2003 film by Masahiro Shinoda

Spy Sorge (スパイ・ゾルゲ, Supai Zoruge) is a 2003 Japanese historical drama biographical film co-written and directed by Masahiro Shinoda, about the World War II-era Soviet spy Richard Sorge. It stars Scottish actor Iain Glen in the title role. Shinoda intended the film, a long and lavish production, to be his final feature. True to his word, the director died 22 years later without having directed another film.

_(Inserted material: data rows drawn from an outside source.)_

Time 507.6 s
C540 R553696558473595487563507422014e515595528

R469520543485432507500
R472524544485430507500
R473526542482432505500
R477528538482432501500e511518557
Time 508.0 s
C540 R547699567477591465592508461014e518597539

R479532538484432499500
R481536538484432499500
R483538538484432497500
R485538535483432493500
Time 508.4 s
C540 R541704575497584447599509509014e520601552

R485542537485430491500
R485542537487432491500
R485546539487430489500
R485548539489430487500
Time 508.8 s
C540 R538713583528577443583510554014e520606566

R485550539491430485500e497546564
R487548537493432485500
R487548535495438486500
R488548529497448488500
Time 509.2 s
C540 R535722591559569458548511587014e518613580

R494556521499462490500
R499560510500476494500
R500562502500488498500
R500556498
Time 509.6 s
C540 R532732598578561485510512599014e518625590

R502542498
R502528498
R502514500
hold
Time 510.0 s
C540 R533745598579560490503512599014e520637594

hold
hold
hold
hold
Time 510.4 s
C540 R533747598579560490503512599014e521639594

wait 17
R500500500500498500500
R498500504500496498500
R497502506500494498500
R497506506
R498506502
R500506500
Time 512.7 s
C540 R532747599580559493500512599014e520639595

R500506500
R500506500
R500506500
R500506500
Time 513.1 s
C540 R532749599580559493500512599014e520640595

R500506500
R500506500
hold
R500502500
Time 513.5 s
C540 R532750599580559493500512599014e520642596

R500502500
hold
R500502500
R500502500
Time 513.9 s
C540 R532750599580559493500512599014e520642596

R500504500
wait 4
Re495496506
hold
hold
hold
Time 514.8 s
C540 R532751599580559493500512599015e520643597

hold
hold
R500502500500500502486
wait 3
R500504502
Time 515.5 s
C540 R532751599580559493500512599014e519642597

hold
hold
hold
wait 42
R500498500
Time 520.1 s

Spy Sorge achieved only modest critical success and failed to recoup its budget at the box office. Despite this, the film received multiple nominations at the 27th Japan Academy Awards.

==Plot==
The film presents the life of Richard Sorge (Iain Glen), a German spy for the Main Intelligence Directorate (GRU) of the Soviet Army in Japan. Sorge and his contact Hotsumi Ozaki (Masahiro Motoki) are arrested by the Tokubetsu Kōtō Keisatsu (Special Higher Police) in Tokyo, and Sorge recounts the main events in flashbacks.

==Technical details==
- Writers: Robert Mandy & Masahiro Shinoda
- Producers: Masato Hara, Masaru Koibuchi & Peter Rawley for Asmik Ace Entertainment & Manfred Durniok Filmproduktion
- Music: Shin’ichirō Ikebe
- Photography: Tatsuo Suzuki
- Length: Japan: 182 min
- Country: Japan / Germany
- Language: Japanese
- Colour: Colour
- Sound: Dolby Digital

==Awards and nominations==
27th Japanese Academy Awards
- Won: Best Art Direction (Hajime Oikawa)
- Nominated: Best Film
- Nominated: Best Director (Masahiro Shinoda)
- Nominated: Best Screenplay (Masahiro Shinoda, Robert Mandy)
- Nominated: Best Cinematography (Tatsuo Suzuki)
- Nominated: Best Editing (Hiroshi Okuda)
- Nominated: Best Music Score (Shin'ichirō Ikebe)
- Nominated: Best Lighting (Hideshi Mikami)
- Nominated: Best Sound (Tetsuo Segawa)

58th Mainichi Film Awards
- Won: Mainichi Film Award for Excellence Film (shared with Like Asura, Zatōichi and Doppelganger)

==Release==
Spy Sorge was released in theaters in Japan on June 14, 2003. The film was also intended for international theatrical distribution, but these plans were cancelled after it became a box-office bomb in its native country. Central Partnership planned for a theatrical release in Russia, but this was also cancelled; it was released straight to VHS and DVD in that country instead.

==Home media==
The film was released on VHS and DVD on November 21, 2003 by Asmik Ace Entertainment in Japan, and on February 12, 2004 by CP Digital in Russia.